Wednesday, February 26, 2014

'The page is a touching'


The touch screen - the screen where I come in contact with the outside runs deep. The depth beyond the touch far exceeds an imagination of what an infinity can be. To imagine an infinite world all within your touch. Possibilities that exist only through the mind and implode silently. With each swipe, touch, tap and pinch.

‘The page is a touching, of my hand while it writes and your hands while they hold the book. This touch is infinitely indirect, deferred, but it continues as a slight, resistant, fine texture, the infinitesimal dust of a contact everywhere interrupted and pursued. In the end, here and now, your own gaze touches the same traces of characters as mine and you read me and I write you.
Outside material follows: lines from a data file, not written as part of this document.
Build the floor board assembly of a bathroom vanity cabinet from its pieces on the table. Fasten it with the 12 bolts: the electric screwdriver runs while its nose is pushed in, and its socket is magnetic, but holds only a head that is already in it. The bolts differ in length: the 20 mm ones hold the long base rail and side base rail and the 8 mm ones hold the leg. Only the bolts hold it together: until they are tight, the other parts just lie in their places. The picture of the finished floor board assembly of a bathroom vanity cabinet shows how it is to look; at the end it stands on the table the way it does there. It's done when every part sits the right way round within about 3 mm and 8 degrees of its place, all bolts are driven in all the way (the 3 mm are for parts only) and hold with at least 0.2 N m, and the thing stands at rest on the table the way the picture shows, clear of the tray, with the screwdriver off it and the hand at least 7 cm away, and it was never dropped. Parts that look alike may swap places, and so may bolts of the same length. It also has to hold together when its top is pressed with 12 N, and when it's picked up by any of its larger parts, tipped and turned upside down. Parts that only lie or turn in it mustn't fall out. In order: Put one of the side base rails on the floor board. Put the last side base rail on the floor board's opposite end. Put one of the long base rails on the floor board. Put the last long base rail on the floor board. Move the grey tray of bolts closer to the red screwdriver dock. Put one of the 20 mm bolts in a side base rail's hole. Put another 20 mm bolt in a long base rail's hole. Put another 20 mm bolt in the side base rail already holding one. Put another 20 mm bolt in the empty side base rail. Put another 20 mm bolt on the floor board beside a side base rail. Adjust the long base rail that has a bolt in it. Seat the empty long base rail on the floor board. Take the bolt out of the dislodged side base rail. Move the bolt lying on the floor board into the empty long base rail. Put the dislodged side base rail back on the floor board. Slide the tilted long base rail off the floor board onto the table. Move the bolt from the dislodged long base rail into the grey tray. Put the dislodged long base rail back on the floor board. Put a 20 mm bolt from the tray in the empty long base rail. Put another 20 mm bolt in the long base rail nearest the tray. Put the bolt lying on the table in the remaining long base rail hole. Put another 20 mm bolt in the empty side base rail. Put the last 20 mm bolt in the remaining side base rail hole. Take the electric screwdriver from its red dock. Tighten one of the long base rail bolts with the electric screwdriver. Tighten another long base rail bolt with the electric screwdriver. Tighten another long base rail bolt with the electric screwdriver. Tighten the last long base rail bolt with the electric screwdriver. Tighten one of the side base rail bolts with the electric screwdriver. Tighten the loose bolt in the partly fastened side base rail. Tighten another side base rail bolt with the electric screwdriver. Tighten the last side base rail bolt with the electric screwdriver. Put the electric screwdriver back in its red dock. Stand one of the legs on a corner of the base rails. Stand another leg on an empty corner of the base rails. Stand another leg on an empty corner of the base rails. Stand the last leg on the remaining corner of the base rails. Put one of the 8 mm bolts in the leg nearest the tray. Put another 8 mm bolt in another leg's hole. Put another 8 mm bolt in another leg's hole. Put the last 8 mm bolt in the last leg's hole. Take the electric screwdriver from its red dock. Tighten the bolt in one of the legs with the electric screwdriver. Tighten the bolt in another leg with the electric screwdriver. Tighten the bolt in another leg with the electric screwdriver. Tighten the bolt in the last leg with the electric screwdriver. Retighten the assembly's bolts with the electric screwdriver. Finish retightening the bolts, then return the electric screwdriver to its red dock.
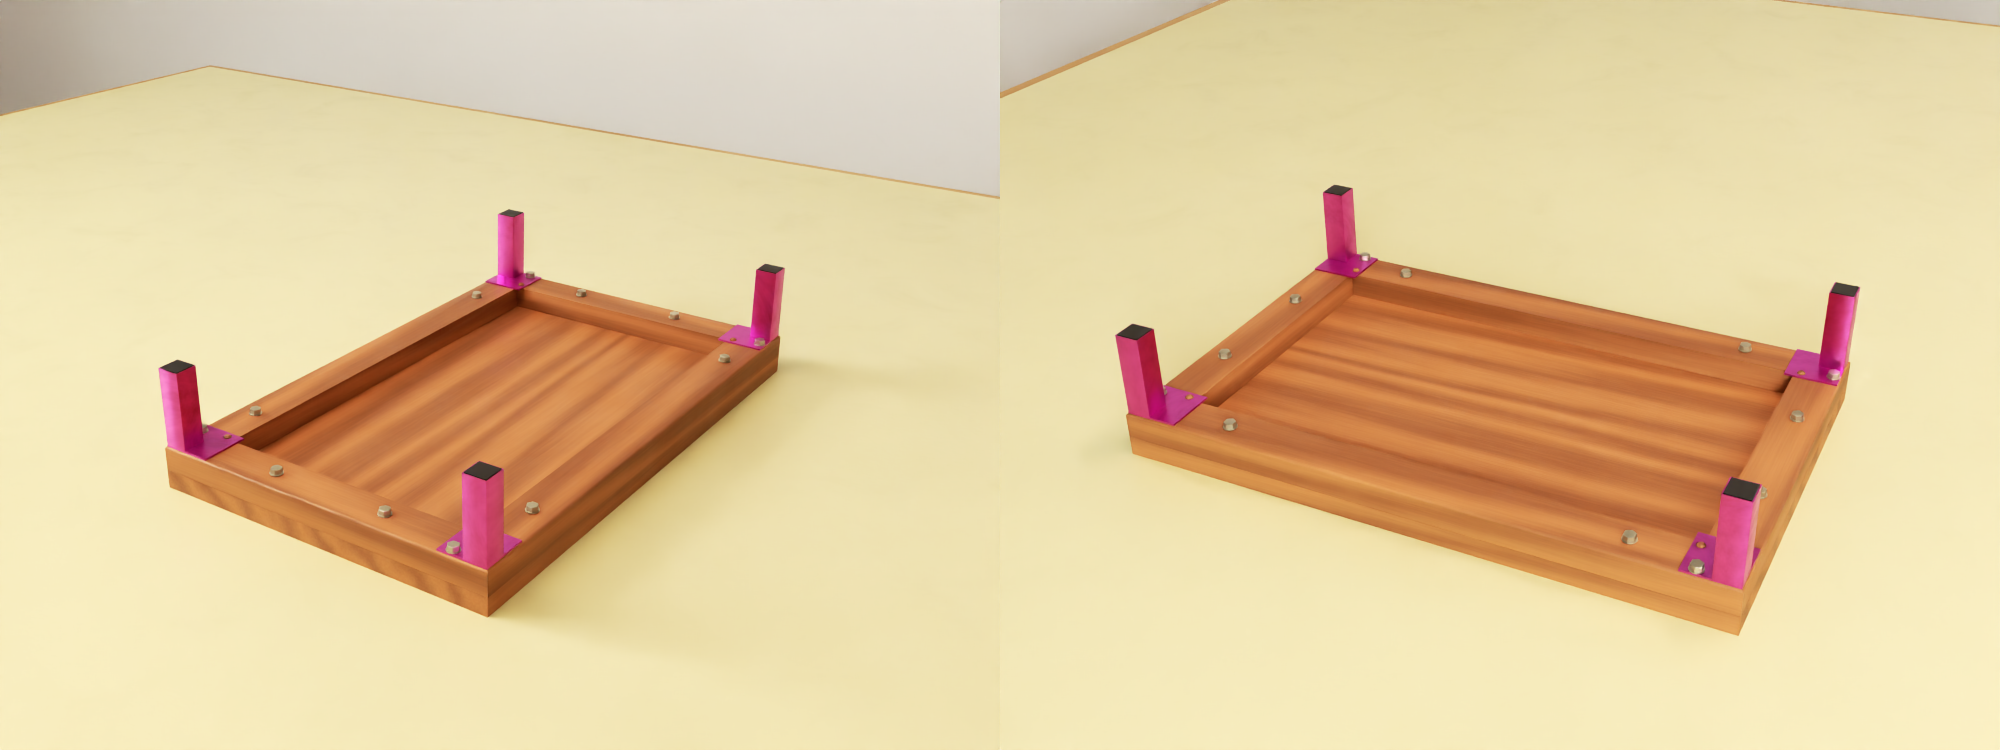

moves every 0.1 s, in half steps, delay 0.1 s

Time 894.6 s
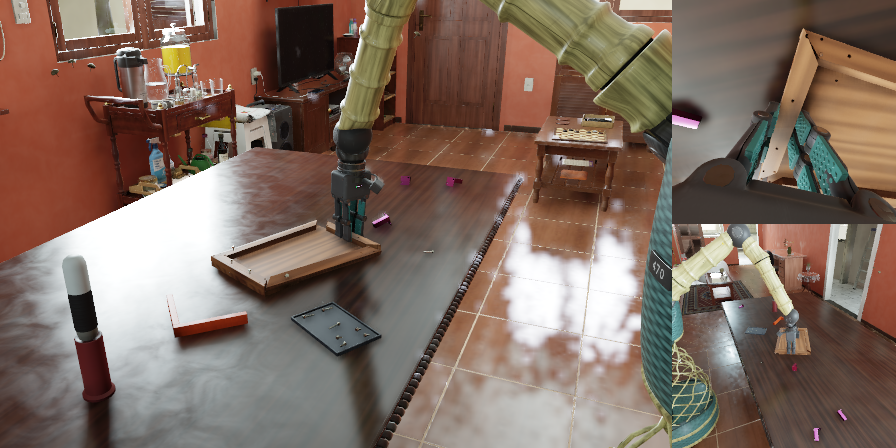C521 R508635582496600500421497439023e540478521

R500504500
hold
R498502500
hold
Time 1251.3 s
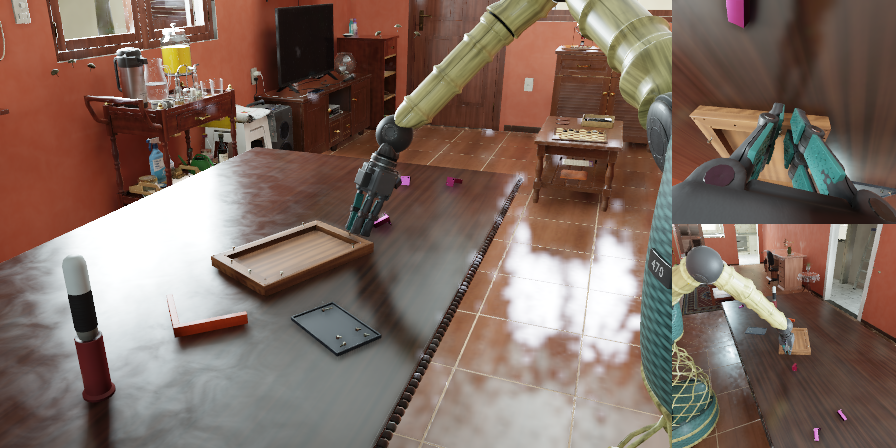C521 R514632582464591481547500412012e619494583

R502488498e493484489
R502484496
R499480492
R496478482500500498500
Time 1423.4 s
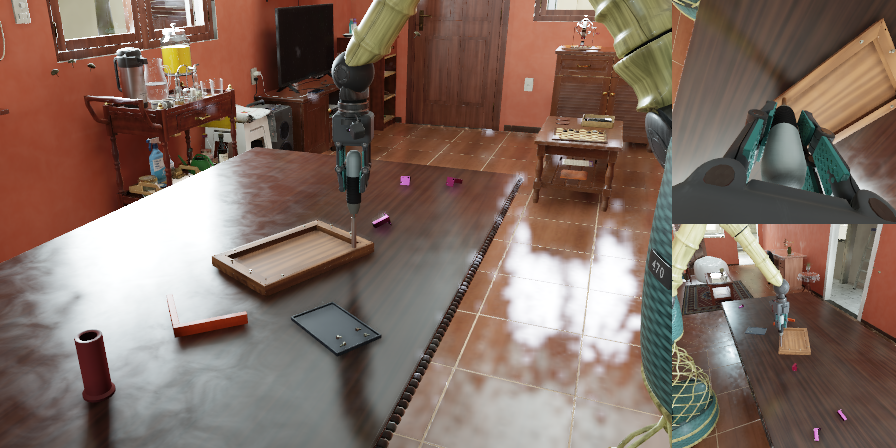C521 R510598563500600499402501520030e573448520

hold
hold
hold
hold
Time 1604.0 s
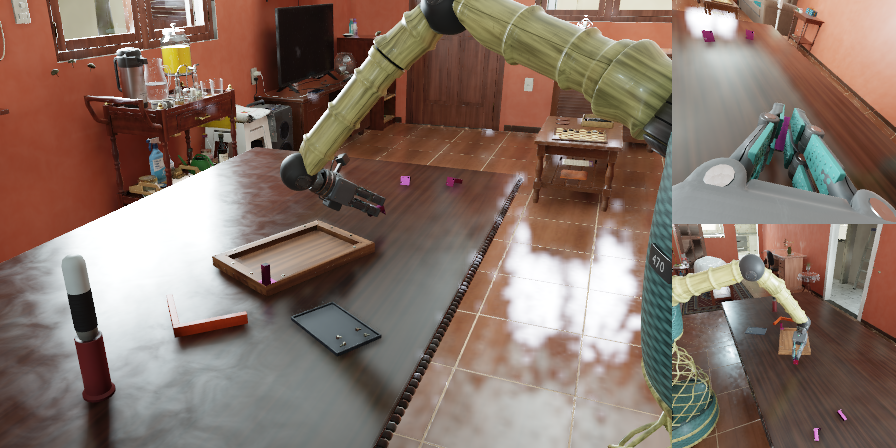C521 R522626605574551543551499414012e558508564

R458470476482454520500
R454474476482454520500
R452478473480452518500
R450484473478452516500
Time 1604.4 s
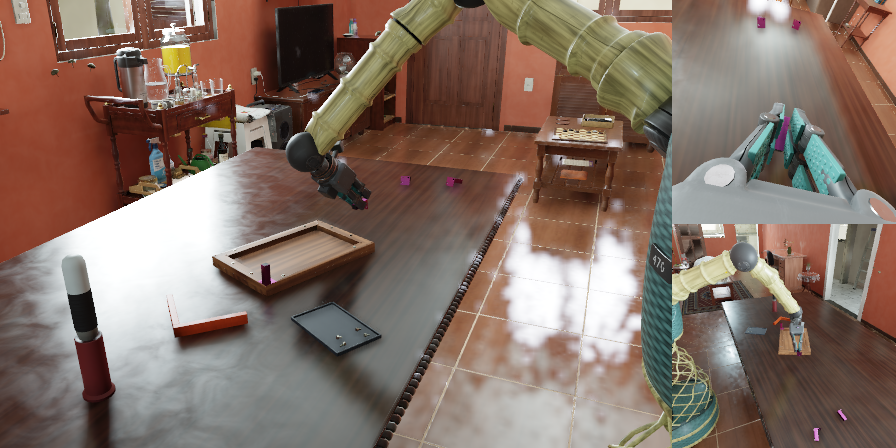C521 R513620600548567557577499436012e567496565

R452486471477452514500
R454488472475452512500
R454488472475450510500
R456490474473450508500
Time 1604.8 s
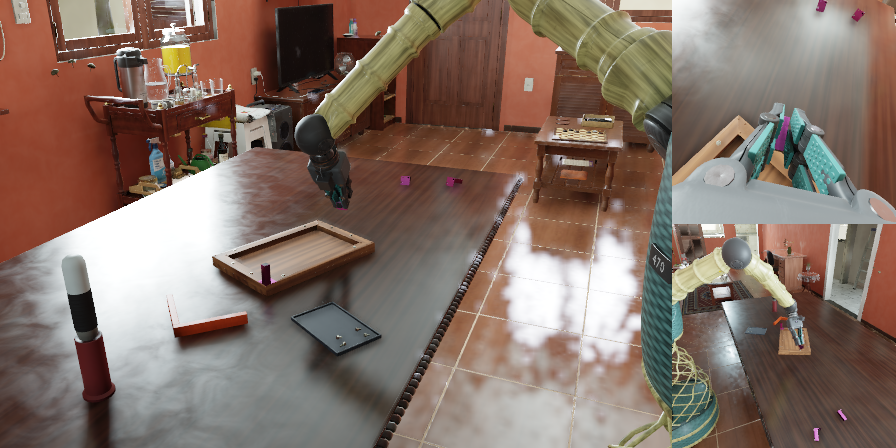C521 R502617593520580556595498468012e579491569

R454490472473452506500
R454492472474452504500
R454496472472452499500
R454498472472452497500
If I write I create sense-effects. I displace myself from bodies. Exscription passes through writing and so we have to write from a place, a body that we neither have nor are.’ 
- Jean Luc Nancy, Corpus

pencil outline of a detail from an Ukiyo-e woodblock print 
Dancing is writing, writing in space, making space within the opaque, hollowing it out so the inside and outside are no longer apart. The inside-outing of an intestinal desire. Akka Mahadevi wraps herself in silk rays from the sun, Krishna opens his mouth to show his mother an entire cosmos. The eye is the crack whose infinite darkness saves brightness from staining - a suction pump that deletes and erases all temporary files from Random Access Memories.

A sincere body, acting behaving, dancing and imitating everyday touches sincerely the ground it walks, tumbles and crawls upon. Writing about the dead owl outside our house and its passing makes the owl die two times over. Thriving on the ink and paper or the incandescent glow of the laptop screen and its flickering letters, the white feathers reappear on the grey belly of the owl, electrocuted by the electric pole by the street outside our house.  

A body is perhaps made by its documentary. It lives, it dies, it breathes when it has been written in the world of others. A lone human on the planet might as well be a plant or an insect or the wind?

‘But it was in vain that I lingered beside the hawthorns – breathing in their invisible and unchanging odour, trying to fix it in my mind, losing it, recapturing it, absorbing myself in the rhythm which disposed the flowers here and there with a youthful light-heartedness , and at intervals as unexpected as certain intervals in music – they went on offering the same charm in inexhaustible profusion but without letting me delve any more deeply, like those melodies which one can play a hundred times in succession without coming any nearer to their secret.

I turned away from them for a moment so as to be able to return to them afresh.’